В условиях напряжения вокруг Карабаха, когда многие в армянском обществе негативно воспринимают факт сотрудничества России и Азербайджана как таковой, не говоря уже о поставках Баку оружия, в обществе усиливается политическая активность и готовность к протесту. Масла в огонь подливают и обсуждение в СМИ различных слухов и вариантов мирного урегулирования, а также будущего статуса Карабаха.

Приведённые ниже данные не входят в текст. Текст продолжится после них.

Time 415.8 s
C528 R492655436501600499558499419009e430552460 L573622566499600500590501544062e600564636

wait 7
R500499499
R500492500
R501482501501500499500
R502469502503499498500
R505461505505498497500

Безусловно, те, кто хотел освободить армянского оппозиционера Ж.Сефиляна посредством захвата полицейской части в Ереване, рассчитывали, что образ борца за Карабах, «несгибаемого героя» на фоне возросшего протестного потенциала склонит часть общества в их сторону. На самом деле открыто их поддержала не такая большая часть граждан. По крайней мере, те преступные формы протеста, которые были выбраны захватчиками полицейской части, не вызывают широкой общественной поддержки. Нарушение монополии государства на насилие – это шаг к политической дестабилизации государства. Однако недовольство политикой властей и боязнь уступок по Карабаху, тем не менее, подпитывают протест. Трудно однозначно прогнозировать, как будет развиваться ситуация дальше.
Но можно точно сказать, что парламентские выборы 2017 г. будут сложными для Армении, и рост популярности таких фигур как Н.Пашинян явно не добавляет гирь на чашу российского влияния.

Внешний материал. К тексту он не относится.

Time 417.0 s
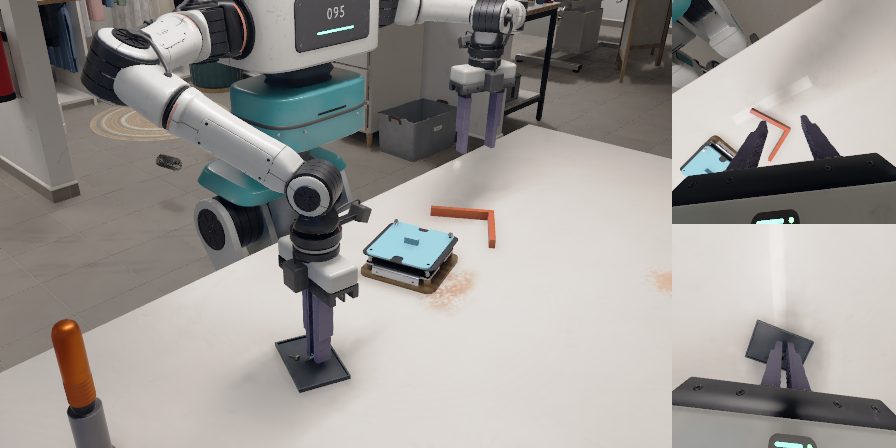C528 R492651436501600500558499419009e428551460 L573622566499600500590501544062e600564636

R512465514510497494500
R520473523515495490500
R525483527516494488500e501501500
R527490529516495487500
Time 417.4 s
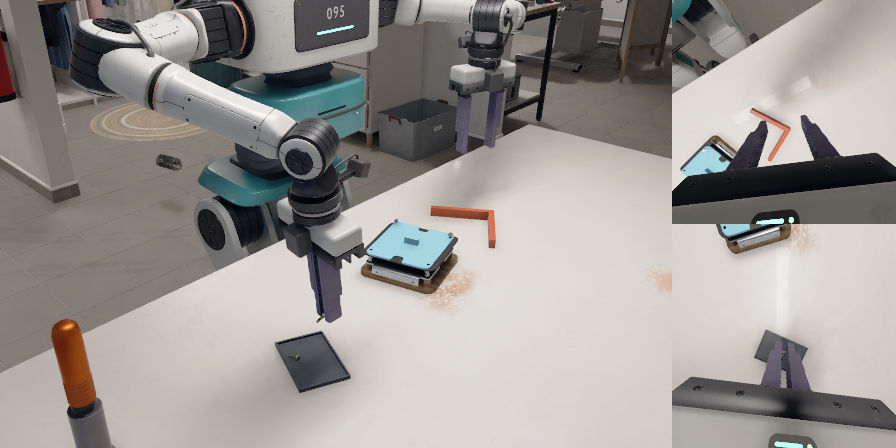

В этой связи надо согласиться с известным экспертом по Кавказу, доцентом РГГУ С.Маркедоновым, который в своих статьях проводит о мысль о важности работы не только с властью, с элитами, но и с контрэлитой, молодежью, которая родилась уже не в СССР. Есть ли сегодня потенциал и выработанная стратегия для проведения такой политики?
Интеграция в сложных условиях
Пока же размещение российской военной базы, помощь по линии военных кредитов и роль в поддержании статус-кво в Карабахе не может полностью обеспечить общественные симпатии России в Армении.
Несмотря на то, что значительная часть армянского общества остается пророссийски настроенной, критические настроения растут.
Вызваны они не только чрезмерными надеждами на всестороннюю помощь России, как это может показаться на первый взгляд. Причина и в том, что Россия пока не всегда удачно работает с обществом, сосредотачиваясь преимущественно на властях и геополитике, и порой уступает в информационной политике.
Большой ошибкой было бы почивать на лаврах, уповая на то, что Армении сложно по причинам географии, геополитики и трудных отношений с сопредельными странами совершить внешнеполитический поворот.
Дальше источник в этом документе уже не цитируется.